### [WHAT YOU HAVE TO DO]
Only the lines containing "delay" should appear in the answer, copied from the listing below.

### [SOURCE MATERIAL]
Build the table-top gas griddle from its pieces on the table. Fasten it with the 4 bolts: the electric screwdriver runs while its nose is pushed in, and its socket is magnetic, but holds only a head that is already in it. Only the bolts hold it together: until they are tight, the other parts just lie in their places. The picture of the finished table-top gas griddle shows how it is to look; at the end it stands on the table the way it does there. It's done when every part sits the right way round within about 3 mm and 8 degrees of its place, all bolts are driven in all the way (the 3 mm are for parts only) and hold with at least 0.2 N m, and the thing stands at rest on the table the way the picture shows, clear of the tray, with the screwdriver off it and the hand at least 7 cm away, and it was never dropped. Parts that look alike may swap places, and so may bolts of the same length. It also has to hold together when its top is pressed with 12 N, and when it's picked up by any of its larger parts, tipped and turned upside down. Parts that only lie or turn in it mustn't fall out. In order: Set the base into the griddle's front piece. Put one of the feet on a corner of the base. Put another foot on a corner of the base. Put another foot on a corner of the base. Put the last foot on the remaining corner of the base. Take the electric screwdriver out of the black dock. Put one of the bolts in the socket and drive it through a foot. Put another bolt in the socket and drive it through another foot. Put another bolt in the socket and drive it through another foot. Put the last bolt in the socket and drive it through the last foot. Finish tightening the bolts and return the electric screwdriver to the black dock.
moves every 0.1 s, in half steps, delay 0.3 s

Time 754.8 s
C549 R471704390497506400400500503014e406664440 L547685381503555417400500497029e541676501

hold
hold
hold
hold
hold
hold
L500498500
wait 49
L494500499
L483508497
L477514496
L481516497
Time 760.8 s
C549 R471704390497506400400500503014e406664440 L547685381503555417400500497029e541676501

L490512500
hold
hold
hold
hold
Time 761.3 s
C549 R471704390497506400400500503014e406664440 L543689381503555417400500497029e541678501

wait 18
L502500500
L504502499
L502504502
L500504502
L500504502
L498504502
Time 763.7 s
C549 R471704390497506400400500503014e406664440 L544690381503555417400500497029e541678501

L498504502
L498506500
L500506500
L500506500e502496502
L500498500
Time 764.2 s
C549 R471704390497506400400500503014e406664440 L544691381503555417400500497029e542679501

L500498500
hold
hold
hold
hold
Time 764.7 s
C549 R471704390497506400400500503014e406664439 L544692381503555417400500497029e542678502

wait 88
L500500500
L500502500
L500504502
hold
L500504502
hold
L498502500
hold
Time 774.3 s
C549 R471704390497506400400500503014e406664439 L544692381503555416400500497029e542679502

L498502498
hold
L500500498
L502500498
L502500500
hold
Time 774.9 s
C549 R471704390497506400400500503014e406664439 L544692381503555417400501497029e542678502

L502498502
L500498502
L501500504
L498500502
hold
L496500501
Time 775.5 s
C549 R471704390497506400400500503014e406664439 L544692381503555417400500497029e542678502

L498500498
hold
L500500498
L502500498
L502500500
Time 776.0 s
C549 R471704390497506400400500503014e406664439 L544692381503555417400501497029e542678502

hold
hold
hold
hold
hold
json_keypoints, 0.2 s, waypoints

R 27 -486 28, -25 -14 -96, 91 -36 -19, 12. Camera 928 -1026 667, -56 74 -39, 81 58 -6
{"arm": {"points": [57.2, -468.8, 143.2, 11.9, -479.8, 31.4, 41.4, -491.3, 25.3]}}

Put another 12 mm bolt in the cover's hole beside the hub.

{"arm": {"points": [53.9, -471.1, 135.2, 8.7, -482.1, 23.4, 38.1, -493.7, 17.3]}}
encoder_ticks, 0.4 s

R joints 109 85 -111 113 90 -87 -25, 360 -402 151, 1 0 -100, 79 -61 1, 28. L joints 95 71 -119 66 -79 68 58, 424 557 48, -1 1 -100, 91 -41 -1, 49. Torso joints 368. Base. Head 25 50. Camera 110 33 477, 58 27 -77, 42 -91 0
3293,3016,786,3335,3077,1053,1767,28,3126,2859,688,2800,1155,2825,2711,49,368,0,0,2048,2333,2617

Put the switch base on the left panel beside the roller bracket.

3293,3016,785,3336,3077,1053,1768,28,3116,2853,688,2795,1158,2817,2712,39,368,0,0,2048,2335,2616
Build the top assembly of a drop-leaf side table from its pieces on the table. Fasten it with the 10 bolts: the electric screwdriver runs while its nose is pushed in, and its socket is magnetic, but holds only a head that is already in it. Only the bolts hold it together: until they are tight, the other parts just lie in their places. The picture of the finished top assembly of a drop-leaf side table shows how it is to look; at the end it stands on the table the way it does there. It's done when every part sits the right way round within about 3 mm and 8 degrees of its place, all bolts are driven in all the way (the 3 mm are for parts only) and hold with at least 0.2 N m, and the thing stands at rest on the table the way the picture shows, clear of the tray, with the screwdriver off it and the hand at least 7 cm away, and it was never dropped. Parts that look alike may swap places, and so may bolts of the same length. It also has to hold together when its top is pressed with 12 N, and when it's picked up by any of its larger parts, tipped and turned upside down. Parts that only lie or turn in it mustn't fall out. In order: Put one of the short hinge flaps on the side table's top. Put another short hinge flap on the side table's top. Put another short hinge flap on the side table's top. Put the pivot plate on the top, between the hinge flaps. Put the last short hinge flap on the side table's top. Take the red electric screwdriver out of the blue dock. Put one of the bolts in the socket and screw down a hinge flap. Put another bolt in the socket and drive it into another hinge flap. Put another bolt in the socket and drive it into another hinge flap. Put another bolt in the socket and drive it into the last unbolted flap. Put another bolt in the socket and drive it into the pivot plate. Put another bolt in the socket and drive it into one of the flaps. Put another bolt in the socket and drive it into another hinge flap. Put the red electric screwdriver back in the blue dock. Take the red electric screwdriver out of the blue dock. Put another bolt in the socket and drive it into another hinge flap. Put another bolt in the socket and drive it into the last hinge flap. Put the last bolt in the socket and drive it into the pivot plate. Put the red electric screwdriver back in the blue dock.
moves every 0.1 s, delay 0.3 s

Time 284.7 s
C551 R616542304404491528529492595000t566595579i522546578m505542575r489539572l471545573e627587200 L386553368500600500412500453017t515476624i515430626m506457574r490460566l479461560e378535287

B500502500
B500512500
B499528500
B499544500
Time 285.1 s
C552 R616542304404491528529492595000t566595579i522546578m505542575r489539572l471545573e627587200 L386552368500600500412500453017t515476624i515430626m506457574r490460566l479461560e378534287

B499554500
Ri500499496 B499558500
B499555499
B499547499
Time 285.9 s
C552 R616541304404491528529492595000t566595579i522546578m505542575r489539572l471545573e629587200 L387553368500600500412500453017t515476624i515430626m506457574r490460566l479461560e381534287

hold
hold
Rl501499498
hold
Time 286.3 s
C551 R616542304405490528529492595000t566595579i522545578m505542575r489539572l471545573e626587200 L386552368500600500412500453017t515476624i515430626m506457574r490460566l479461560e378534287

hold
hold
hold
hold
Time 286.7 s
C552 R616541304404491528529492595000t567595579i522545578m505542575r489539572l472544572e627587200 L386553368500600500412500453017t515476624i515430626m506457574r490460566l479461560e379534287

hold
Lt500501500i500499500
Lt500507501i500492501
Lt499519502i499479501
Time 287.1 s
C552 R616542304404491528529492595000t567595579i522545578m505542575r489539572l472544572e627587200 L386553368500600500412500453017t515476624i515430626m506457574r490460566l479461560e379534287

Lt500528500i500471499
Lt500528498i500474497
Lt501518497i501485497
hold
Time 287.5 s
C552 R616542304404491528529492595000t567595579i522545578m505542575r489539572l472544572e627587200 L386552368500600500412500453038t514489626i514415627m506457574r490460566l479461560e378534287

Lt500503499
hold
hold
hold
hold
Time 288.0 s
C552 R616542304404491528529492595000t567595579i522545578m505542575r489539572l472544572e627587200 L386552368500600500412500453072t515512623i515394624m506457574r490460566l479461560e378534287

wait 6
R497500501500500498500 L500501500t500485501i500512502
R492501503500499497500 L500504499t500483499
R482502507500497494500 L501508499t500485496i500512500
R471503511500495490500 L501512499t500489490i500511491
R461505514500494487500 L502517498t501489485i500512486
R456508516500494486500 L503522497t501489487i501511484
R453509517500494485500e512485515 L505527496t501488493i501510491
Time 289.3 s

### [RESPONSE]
moves every 0.1 s, in half steps, delay 0.3 s
moves every 0.1 s, delay 0.3 s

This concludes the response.